X. Tech Stack Summary
| Concern | Choice |
|---|---|
| Backend | NestJS (TypeScript) — module system built-in |
| ORM | Prisma or Drizzle — type-safe, migrations |
| Database | Aurora PostgreSQL Serverless v2 |
| Cache / Queue | Redis (ElastiCache) + BullMQ |
| Auth | AWS Cognito or Keycloak |
| Permissions | SpiceDB / OpenFGA (Zanzibar) |
| File Storage | AWS S3 + presigned URLs |
| Search | PG full-text → OpenSearch later |
| Events | AWS SNS/SQS or Redis Streams |
| Deployment | ECS Fargate + CDK for IaC |
| Frontend | Next.js |
| Monorepo | Turborepo or Nx |
| CI/CD | GitHub Actions → CDK Pipelines |
| Observability | CloudWatch + X-Ray + OpenSearch |
XI. Build Order
Module Dependency Map
Core (always loaded):
├── Auth
├── Users
├── Organizations
├── Teams
├── Permissions (Zanzibar)
├── Entity Links (cross-module glue)
├── Notifications (event-driven)
├── Files
├── Audit Log
└── Search
Optional (plug in per product):
├── Tasks → depends on Core
├── Contacts → depends on Core
├── Documents → depends on Core, Files
├── Notes → depends on Core
├── Finance → depends on Core, Contacts
└── [Custom] → depends on Core
Recommended Sequence
- Monorepo scaffold — Turborepo + NestJS + shared types package
- Core kernel — Auth, Users, Orgs, Teams, Permissions, Entity Links
- Event bus + notifications
- Tasks — first optional module, proves the architecture
- Contacts/Leads, Documents, Notes
- Finance — most domain-specific, last
- CDK infrastructure — multi-account provisioning
- CI/CD pipeline — automated deploy across accounts
XII. Module Update & Versioning Strategy
How to ship changes to shared infrastructure without breaking products already running on it.
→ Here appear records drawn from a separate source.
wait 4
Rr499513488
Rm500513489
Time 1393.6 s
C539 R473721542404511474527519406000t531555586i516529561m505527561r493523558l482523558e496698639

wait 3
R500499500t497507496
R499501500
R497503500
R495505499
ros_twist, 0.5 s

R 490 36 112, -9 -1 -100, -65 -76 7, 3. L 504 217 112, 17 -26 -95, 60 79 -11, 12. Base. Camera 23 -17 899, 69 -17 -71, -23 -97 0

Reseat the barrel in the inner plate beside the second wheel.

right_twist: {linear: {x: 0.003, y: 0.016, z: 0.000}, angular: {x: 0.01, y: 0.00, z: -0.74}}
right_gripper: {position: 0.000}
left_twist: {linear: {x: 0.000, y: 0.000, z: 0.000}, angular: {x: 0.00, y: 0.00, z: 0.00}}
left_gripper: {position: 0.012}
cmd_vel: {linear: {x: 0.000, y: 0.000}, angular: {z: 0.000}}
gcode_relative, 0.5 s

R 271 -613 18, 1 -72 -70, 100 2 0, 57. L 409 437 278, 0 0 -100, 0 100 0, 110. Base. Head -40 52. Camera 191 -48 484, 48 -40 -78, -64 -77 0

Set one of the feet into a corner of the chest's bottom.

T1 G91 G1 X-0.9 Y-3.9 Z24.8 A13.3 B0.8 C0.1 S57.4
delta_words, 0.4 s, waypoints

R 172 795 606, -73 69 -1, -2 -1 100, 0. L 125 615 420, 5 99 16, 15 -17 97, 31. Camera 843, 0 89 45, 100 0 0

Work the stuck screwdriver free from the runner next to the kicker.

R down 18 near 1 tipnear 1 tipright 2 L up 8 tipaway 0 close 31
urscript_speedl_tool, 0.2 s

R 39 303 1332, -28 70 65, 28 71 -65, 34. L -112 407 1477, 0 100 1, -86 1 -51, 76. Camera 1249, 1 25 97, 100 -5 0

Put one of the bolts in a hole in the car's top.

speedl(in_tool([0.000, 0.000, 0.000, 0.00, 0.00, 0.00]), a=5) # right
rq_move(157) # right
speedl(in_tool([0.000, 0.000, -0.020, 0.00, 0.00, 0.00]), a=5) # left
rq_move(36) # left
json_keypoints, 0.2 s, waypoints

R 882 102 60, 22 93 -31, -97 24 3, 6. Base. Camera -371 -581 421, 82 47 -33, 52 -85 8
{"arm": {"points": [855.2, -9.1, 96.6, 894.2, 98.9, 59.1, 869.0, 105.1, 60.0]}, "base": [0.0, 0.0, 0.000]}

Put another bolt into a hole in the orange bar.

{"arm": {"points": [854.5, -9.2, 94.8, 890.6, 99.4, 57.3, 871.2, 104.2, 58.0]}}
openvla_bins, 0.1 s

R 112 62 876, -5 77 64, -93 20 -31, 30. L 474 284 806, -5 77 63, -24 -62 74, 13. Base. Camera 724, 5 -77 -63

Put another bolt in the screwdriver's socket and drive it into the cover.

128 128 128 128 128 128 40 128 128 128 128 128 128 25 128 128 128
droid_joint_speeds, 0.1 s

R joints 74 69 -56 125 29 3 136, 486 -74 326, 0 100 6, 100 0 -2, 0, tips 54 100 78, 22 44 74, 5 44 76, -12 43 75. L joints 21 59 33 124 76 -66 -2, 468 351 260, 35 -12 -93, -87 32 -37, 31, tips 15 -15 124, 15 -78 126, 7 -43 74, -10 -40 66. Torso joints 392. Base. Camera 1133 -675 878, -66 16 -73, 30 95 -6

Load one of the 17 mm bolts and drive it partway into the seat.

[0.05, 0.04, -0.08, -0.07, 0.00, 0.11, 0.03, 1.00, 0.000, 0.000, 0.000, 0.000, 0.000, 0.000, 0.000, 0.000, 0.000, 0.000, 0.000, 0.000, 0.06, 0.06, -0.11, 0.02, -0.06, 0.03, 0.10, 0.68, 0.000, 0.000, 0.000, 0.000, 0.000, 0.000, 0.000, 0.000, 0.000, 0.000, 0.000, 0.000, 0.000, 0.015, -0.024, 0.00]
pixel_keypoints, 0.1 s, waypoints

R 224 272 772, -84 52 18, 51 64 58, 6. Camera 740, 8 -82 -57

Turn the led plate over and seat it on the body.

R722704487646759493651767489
Scenario 1 — Updating an Existing Core Module
Say you update Auth to add MFA, change a JWT claim, or refactor the permission middleware. Every product using that module gets the change. If it breaks, everything breaks.
Solution: Semantic Versioning + Changesets
| Version Bump | When | Rollout |
|---|---|---|
patch (1.2.0 → 1.2.1) | Bug fix | Auto-deploy to all products |
minor (1.2.0 → 1.3.0) | New backwards-compatible feature | Auto-deploy, products adopt when ready |
major (1.x → 2.0.0) | Breaking change | Each product opts in on its own schedule |
Breaking changes live in a parallel package until products migrate:
packages/core/auth/ ← v1.2.0 (Product A still here)
packages/core/auth-v2/ ← v2.0.0 (Product B migrated)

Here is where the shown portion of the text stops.